Some compilers also allow you to specify the likeliness of an evaluation as a hint the branch predictor.
If you want to see the semantic difference between the two code versions just compile them with -S and examinate the generated asm code, there's no other magic way to do it.
The only sensible answer to "what is the performance impact of ...", is "measure it". There are very few generic answers.
In the particular case you show, it would be rather surprising if an optimising compiler generated significantly different code for the two examples. On the other hand, I can believe that a loop like:
unsigned sum = 0;
unsigned stop = -1;
for (int i = 0; i<32; i++)
{
stop &= checkcondition(); // returns 0 or all-bits-set;
sum += (stop & x[i]);
}
might be faster than:
unsigned sum = 0;
for (int i = 0; i<32; i++)
{
if (!checkcondition())
break;
sum += x[i];
}
for a particular compiler, for a particular platform, with the right optimization levels set, and for a particular pattern of "checkcondition" results.
... but the only way to tell would be to measure.
I was wondering, if we have if-else condition, then what is computationally more efficient to check: using the equal to operator or the not equal to operator? Is there any difference at all?
E.g., which one of the following is computationally efficient, both cases below will do same thing, but which one is better (if there's any difference)?
Case1:
if (a == x)
{
// execute Set1 of statements
}
else
{
// execute Set2 of statements
}
Case 2:
if (a != x)
{
// execute Set2 of statements
}
else
{
// execute Set1 of statements
}
Here assumptions are most of the time (say 90% of the cases) a will be equal to x. a and x both are of unsigned integer type.
Generally it shouldn't matter for performance which operator you use. However it is recommended for branching that the most likely outcome of the if-statement comes first.
Usually what you should consider is; what is the simplest and clearest way to write this code? IMHO, the first, positive is the simplest (not requiring a !)
In terms of performance there is no differences as the code is likely to compile to the same thing. (Certainly in the JIT for Java it should)
For Java, the JIT can optimise the code so the most common branch is preferred by the branch prediction.
In this simple case, it makes no difference. (assuming a and x are basic types) If they're class-types with overloaded operator == or operator != they might be different, but I wouldn't worry about it.
For subsequent loops:
if ( c1 ) { }
else if ( c2 ) { }
else ...
the most likely condition should be put first, to prevent useless evaluations of the others. (again, not applicable here since you only have one else).
GCC provides a way to inform the compiler about the likely outcome of an expression:
if (__builtin_expect(expression, 1))
…
This built-in evaluates to the value of expression, but it informs the compiler that the likely result is 1 (true for Booleans). To use this, you should write expression as clearly as possible (for humans), then set the second parameter to whichever value is most likely to be the result.
There is no difference.
The x86 CPU architecture has two opcodes for conditional jumps
JNE (jump if not equal)
JE (jump if equal)
Usually they both take the same number of CPU cycles.

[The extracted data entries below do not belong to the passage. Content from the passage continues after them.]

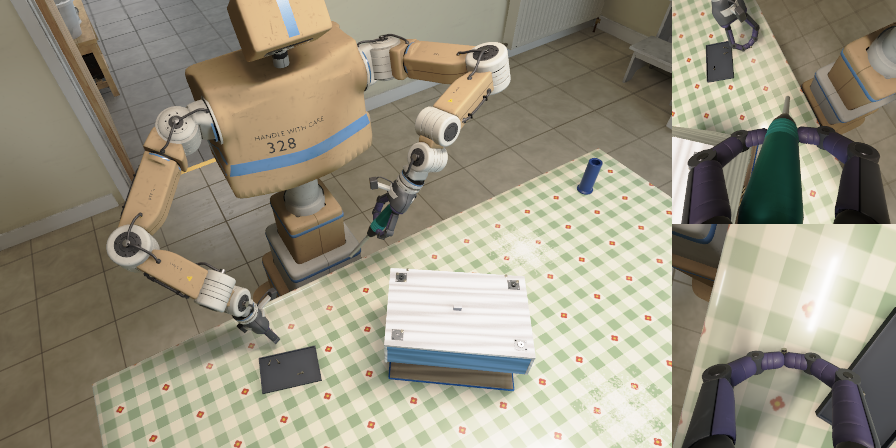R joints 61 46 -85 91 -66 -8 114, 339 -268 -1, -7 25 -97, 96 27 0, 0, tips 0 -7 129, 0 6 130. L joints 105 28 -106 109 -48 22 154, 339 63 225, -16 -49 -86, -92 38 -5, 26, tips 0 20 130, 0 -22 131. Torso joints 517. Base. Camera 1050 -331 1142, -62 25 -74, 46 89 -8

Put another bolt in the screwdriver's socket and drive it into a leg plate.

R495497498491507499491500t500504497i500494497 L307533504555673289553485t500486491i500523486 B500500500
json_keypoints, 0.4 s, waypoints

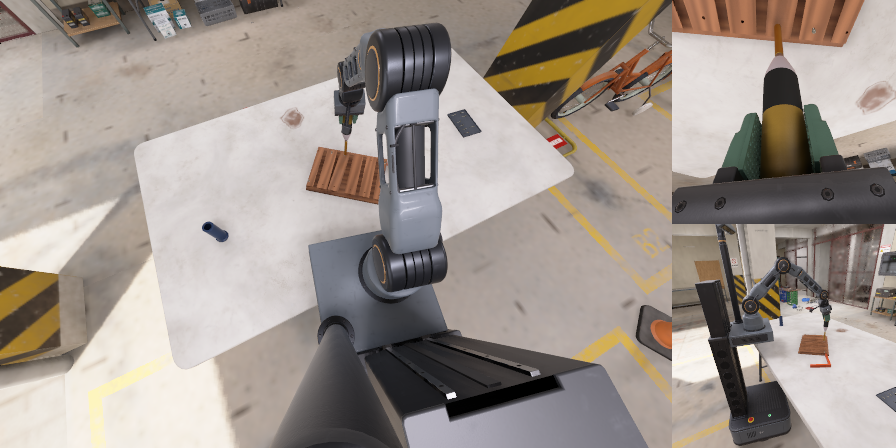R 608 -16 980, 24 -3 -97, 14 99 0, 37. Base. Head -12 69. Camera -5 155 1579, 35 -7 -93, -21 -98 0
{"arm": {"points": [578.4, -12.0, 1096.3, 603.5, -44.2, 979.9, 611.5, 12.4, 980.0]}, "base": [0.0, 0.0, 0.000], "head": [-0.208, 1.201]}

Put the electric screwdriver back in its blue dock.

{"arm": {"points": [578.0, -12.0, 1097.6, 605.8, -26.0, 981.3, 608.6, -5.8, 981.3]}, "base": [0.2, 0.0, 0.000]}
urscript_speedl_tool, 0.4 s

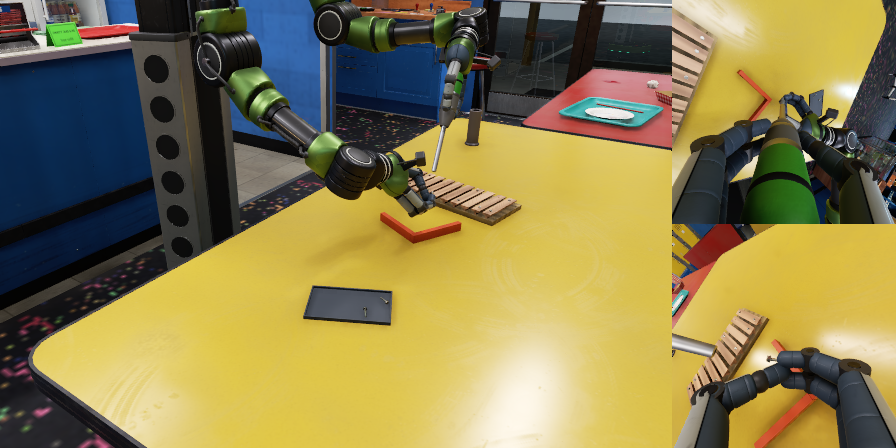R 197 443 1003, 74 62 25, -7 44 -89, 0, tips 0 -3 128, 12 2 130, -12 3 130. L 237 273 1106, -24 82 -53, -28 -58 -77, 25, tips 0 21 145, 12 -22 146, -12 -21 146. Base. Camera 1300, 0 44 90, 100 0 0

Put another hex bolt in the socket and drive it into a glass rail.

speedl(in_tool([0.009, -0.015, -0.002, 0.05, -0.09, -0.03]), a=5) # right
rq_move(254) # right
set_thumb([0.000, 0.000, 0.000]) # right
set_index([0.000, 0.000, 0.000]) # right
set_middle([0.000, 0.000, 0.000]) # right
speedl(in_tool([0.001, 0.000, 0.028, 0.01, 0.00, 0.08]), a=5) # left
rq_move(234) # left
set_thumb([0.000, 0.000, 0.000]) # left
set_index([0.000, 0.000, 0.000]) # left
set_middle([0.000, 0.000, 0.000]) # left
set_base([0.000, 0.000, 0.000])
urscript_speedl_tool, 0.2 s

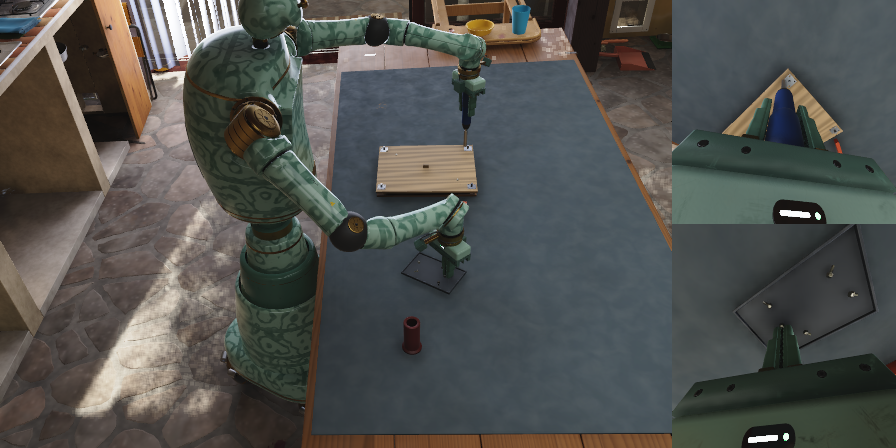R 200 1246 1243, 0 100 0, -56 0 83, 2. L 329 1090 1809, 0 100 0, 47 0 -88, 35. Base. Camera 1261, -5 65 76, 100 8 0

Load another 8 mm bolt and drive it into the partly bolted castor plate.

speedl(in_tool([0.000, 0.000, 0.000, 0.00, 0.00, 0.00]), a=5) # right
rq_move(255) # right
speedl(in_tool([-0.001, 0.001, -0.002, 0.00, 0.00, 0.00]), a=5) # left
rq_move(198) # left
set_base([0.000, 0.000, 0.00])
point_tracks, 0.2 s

And even when they wouldn't, you could expect the compiler to do such trivial optimizations for you. Write what's most readable and what makes your intention more clear instead of worrying about microseconds.
If you ever manage to write a piece of Java code that can be proven to be significantly more efficient one way than the other, you should publish your result and raise an issue against whatever implementation you observed the difference on.
More to the point, just asking this kind of question should be a sign of something amiss: it is an indication that you are focusing your attention and efforts on a wrong aspect of your code. Real-life application performance always suffers from inadequate architecture; never from concerns such as this.
Early optimization is the root of all evil
Even for branch prediction, I think you should not care too much about this, until it is really necessary.
Just as Peter said, use the simplest way.
Let the compiler/optimizer do its work.
It's a general rule of thumb (most nowadays) that the source code should express your intention in the most readable way. You are writing it to another human (and not to the computer), the one year later yourself or your team mate who will need to understand your code with the less effort.
It shouldn't make any difference performance wise but you consider what is easiest to read. Then when you are looking back on your code or if someone is looking at it, you want it to be easy to understand.
it has a little advantage (from point of readability) if the first condition is the one that is true in most cases.
Write the conditions that way that you can read them best. You will not benefit from speed by negating a condition
Most processors use an electrical gate for equality/inequality checks, this means all bits are checked at once. Therefore it should make no difference, but you want to truly optimise your code it is always better to benchmark things yourself and check the results.
If you are wondering whether it's worth it to optimise like that, imagine you would have this check multiple times for every pixel in your screen, or scenarios like that. Imho, it is alwasy worth it to optimise, even if it's only to teach yourself good habits ;)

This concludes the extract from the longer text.